Automated the Calibration of Complex Models on Slurm Equipped HPC • swfcalib

swfcalib automates the calibration of complex multi-parameter, multi-output models on Slurm-equipped HPC systems. It uses slurmworkflow to orchestrate an iterative propose-evaluate loop without requiring a long-running pilot job, and was built to calibrate stochastic network epidemic models developed with EpiModel.

Role in the EpiModel Ecosystem

swfcalib sits at the intersection of several EpiModel packages that together support large-scale epidemic modeling on HPC clusters:

┌─────────────────────────────────────────────────────────────────────┐
│                     EpiModelHIV-Template                            │
│  (project repo: workflows, data, params, calibration config)        │
│                                                                     │
│   ┌──────────────┐   ┌──────────────┐   ┌────────────────────────┐  │
│   │  EpiModel /  │   │slurmworkflow │   │       swfcalib         │  │
│   │ EpiModelHIV  │   │              │   │                        │  │
│   │              │   │  Slurm step  │   │  calibration logic:    │  │
│   │  simulation  │◄──┤  sequencing &├──►│  waves, jobs,          │  │
│   │  engine      │   │  job arrays  │   │  proposals, & results  │  │
│   └──────────────┘   └──────────────┘   └────────────────────────┘  │
└─────────────────────────────────────────────────────────────────────┘

EpiModel / EpiModelHIV

EpiModel is the simulation engine for stochastic network epidemic models. EpiModelHIV extends it with HIV-specific modules. swfcalib treats the simulation as a black box: it passes a one-row tibble of parameter values (the proposal) to a user-defined simulator function and receives a one-row tibble of summary statistics (the outcomes) back. This means swfcalib is not limited to EpiModel – any model that conforms to this interface can be calibrated.

slurmworkflow

slurmworkflow provides the mechanism for chaining Slurm jobs into multi-step workflows. swfcalib uses it to implement an iterative loop on the HPC:

Step 1 (calibration_step1): Process results from the previous iteration, assess convergence, and generate new proposals (or advance to the next wave / finish).
Step 2 (calibration_step2): Run the simulation in parallel across a Slurm job array – one simulation per proposal. The last batch rewinds the workflow back to Step 1.
Step 3 (calibration_step3): Finalize calibration, export the calibrated parameter set.

This looping structure means the calibration can run for days or weeks without a continuously running pilot job occupying a Slurm allocation.

EpiModelHIV-Template

The EpiModelHIV-Template is a project template that provides the directory structure, workflow scripts, and configuration files for running EpiModelHIV analyses on an HPC. The template includes a calibration workflow that uses swfcalib + slurmworkflow out of the box. In practice, researchers:

Define their model’s simulator function and calibration targets in the template’s workflow scripts.
Configure the calib_object (waves, jobs, proposers, convergence criteria).
Use slurmworkflow to build the three-step workflow and submit it to the HPC.
swfcalib iterates autonomously until all parameters converge or the iteration limit is reached.
The calibrated parameters are exported as a CSV and fed into downstream simulation and analysis workflows defined in the template.

Should You Use swfcalib?

swfcalib is not the simplest calibration system to set up. It was designed to solve a specific set of problems. If you already have a system that works well, you should probably not switch to swfcalib.
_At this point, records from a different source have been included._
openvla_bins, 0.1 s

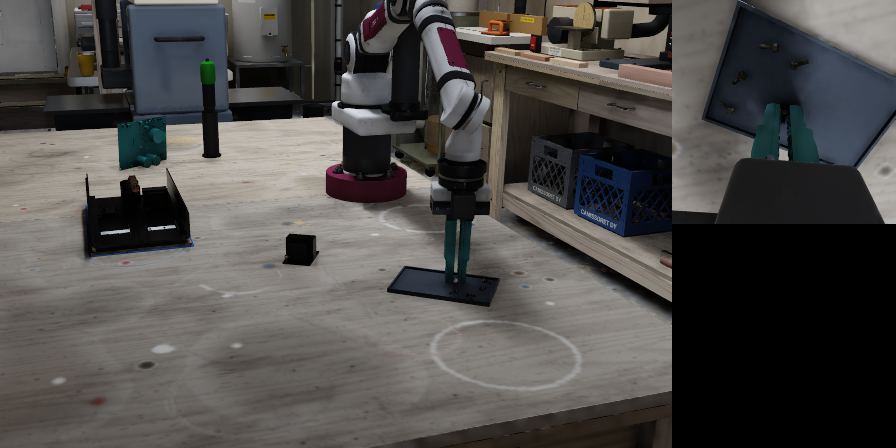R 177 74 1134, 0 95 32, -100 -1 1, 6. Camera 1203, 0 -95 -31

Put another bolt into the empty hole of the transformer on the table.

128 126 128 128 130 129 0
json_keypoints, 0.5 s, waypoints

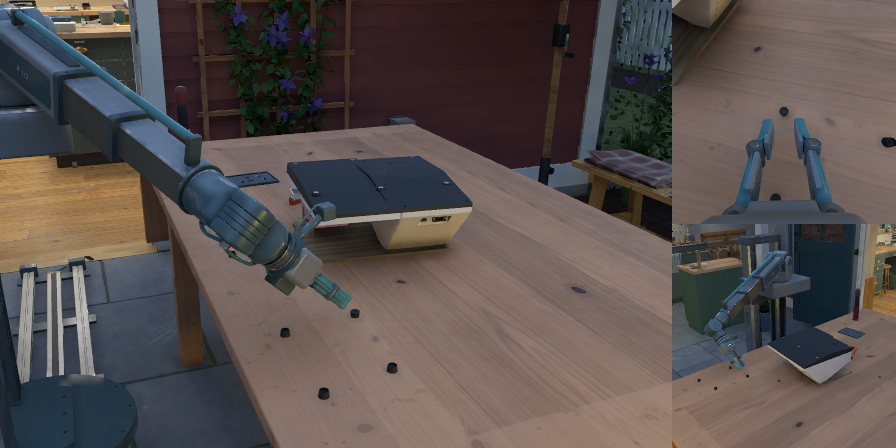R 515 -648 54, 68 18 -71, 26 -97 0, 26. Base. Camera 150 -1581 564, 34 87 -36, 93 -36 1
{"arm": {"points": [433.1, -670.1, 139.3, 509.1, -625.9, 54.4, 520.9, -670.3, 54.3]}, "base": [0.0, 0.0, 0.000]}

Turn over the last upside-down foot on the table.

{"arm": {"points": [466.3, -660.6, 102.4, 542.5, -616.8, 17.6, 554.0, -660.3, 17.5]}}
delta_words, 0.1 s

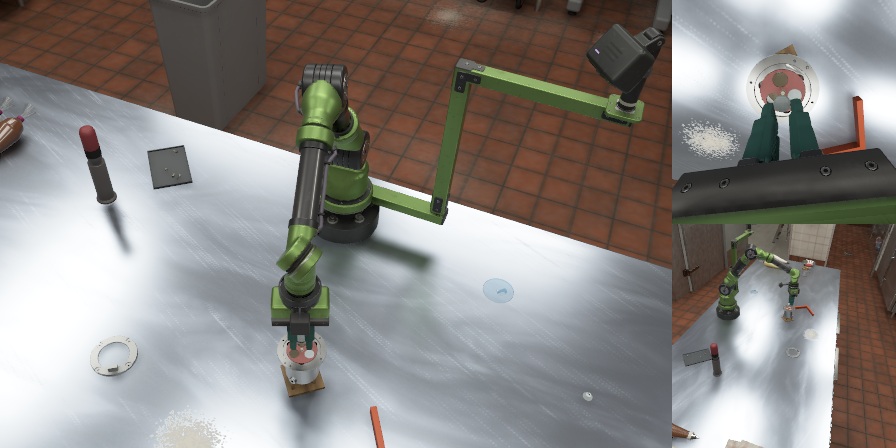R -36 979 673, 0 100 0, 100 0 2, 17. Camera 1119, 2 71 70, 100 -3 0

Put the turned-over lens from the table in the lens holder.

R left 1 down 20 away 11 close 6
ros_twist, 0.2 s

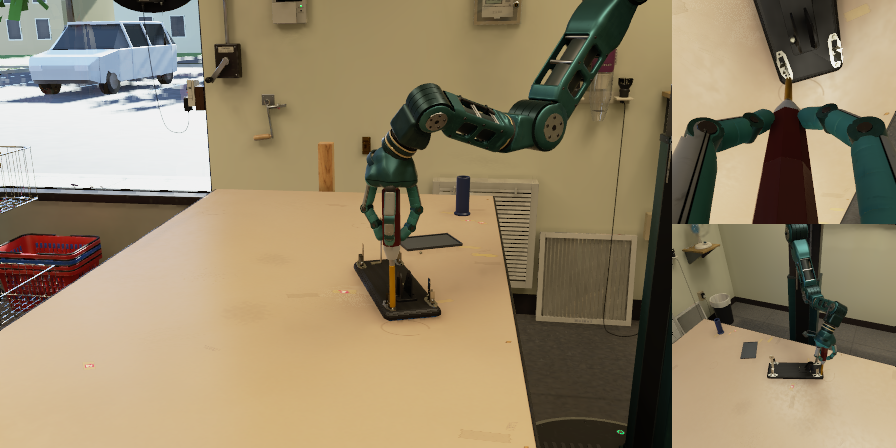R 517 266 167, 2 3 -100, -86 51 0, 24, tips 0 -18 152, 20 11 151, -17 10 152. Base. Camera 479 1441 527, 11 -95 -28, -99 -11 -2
However, swfcalib may be a good fit if:

Your model has many parameters to calibrate and produces many outputs.
You have domain knowledge about which parameters influence which outputs (allowing decomposition into independent calibration jobs).
Your model outputs are noisy and require many replications per parameter set.
You cannot or do not want a Slurm job running continuously for the duration of the calibration (days to weeks).

Design

The calibration process follows an iterative propose-evaluate loop: the model is run with a set of parameter proposals, results are assessed, and new proposals are generated. This continues until the model is fully calibrated.

Terminology

Model: a function taking a proposal and returning some outcomes.
Proposal: a set of parameter values to pass to the model.
Outcomes: the output of a model run for a given proposal.
Job: a calibration sub-problem – a set of parameters to calibrate using a subset of the outcomes.
Wave: a set of independent jobs that can be calibrated using the same model runs.

Waves and Jobs

The calibration is split into sequential waves. Each wave contains one or more jobs that run in parallel, each focusing on a subset of parameters and their related outcomes. At each iteration within a wave, the model is run once per proposal and each job evaluates only the outcomes it cares about.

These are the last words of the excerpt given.